Вот как пишет о тенденциях нашего времени В. А. Тишков: «В принципе этнореабилитанс (понимание этноса, как чего-то органического) можно считать невинным занятием, если бы не несколько "но". А именно: нет ли в этом риска встраивания в общий консервативный поворот с его одержимостью поиска нормы в прошлом и с отказом от инновационных ответов на сегодняшние вызовы? Нет ли в этом риска сохранения первичности культурных норм <...> в ущерб принципам культурной свободы и культурной сложности? .Ведь в теории этноса нет места русскому еврею или татаро-башкиру, а если и есть, то, как временное состояние или "антинорма"».
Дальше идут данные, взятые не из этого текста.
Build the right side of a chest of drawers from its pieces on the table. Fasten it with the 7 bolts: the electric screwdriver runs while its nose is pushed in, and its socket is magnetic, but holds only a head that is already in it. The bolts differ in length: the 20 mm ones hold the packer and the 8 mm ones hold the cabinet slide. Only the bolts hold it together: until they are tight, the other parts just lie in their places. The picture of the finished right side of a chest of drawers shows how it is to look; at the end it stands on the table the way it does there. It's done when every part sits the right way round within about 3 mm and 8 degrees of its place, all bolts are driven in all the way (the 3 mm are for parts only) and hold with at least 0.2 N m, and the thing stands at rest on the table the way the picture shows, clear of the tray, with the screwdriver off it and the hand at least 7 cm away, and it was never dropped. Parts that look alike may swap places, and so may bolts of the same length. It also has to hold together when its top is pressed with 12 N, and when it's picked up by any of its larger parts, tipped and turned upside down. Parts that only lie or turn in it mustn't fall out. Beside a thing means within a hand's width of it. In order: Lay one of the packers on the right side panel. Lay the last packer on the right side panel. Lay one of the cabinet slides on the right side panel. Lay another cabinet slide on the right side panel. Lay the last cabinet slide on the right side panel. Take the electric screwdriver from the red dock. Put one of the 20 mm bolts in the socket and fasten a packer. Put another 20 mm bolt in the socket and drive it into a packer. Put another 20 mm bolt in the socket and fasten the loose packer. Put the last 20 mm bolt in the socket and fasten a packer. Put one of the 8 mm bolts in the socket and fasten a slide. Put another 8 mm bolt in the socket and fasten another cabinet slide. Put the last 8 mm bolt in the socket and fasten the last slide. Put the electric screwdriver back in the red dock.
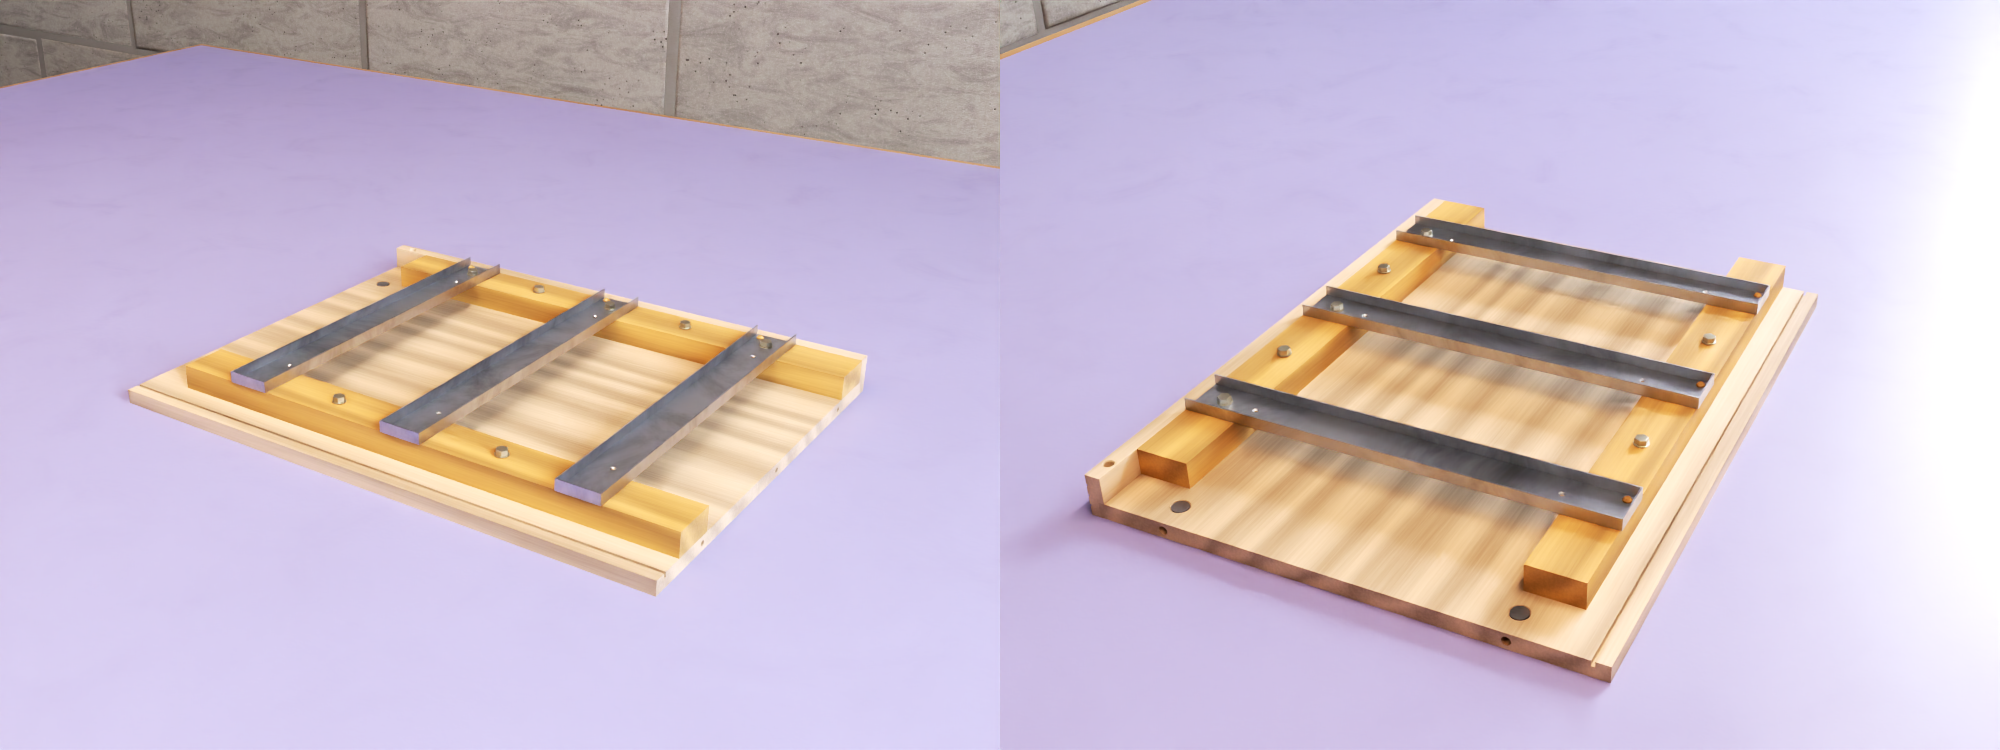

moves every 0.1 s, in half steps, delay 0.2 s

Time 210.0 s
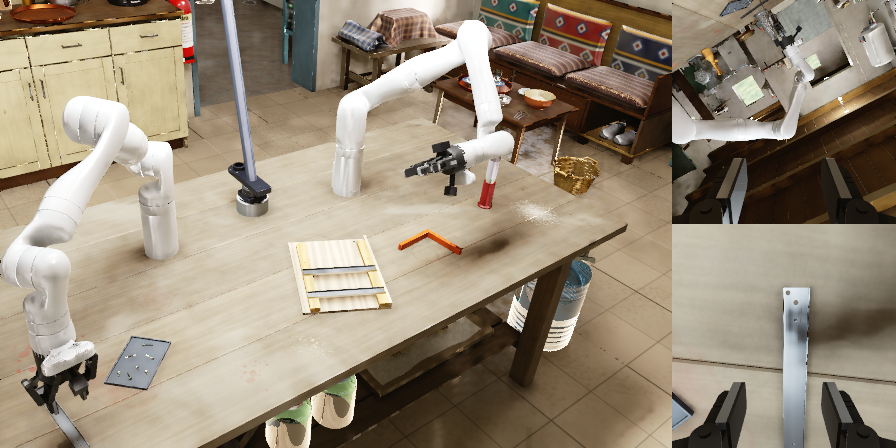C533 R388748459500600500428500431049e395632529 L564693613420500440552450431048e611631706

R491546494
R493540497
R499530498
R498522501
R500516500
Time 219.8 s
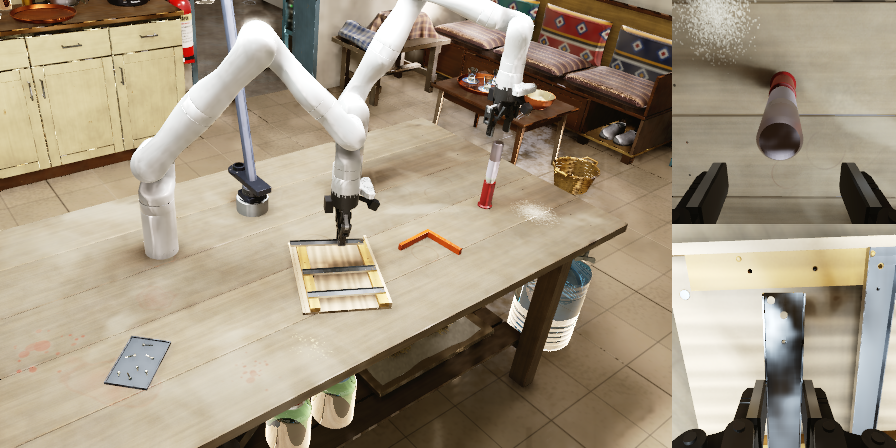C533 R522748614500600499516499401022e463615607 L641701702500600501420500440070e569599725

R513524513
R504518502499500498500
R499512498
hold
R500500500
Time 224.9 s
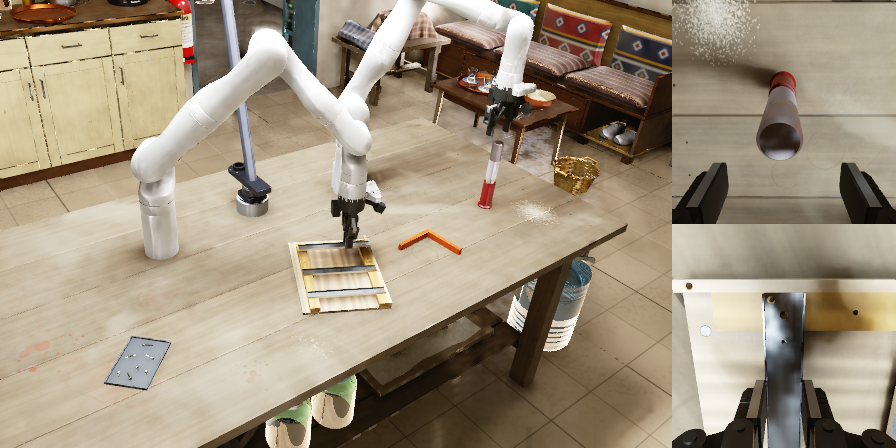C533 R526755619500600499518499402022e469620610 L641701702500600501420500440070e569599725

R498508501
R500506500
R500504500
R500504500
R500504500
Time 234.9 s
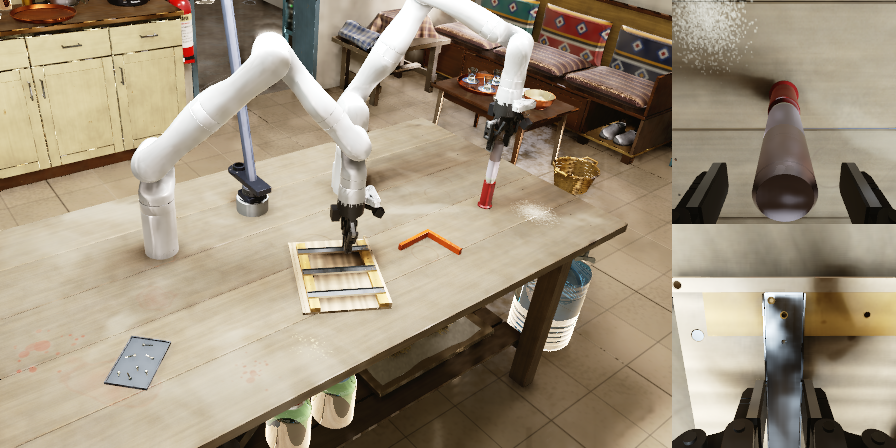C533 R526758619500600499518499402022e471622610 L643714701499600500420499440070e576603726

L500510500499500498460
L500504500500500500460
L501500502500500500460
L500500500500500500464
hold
Были аргументы логического характера в отношении возможности, пределов конструктивистского подхода, ведь тексты могут читать все и слышать о каких-то идеях, видеть символы — флаги, гербы и т.д., но соответствующие воображения и представления появляются не у всех, а лишь у тех, кто обладает сходным жизненным опытом. Пределы в конструировании этничности ограничиваются инерционностью массовых представлений об этническом, а для кого-то национальном (в значении этнического). Собственно, это признавалось самими создателями этой концепции. Т. Лукман пояснял: формируемые представления — это конструкция конструктов [Интервью с профессором. 2001: 9], то есть, из того, к чему есть готовность в сознании людей.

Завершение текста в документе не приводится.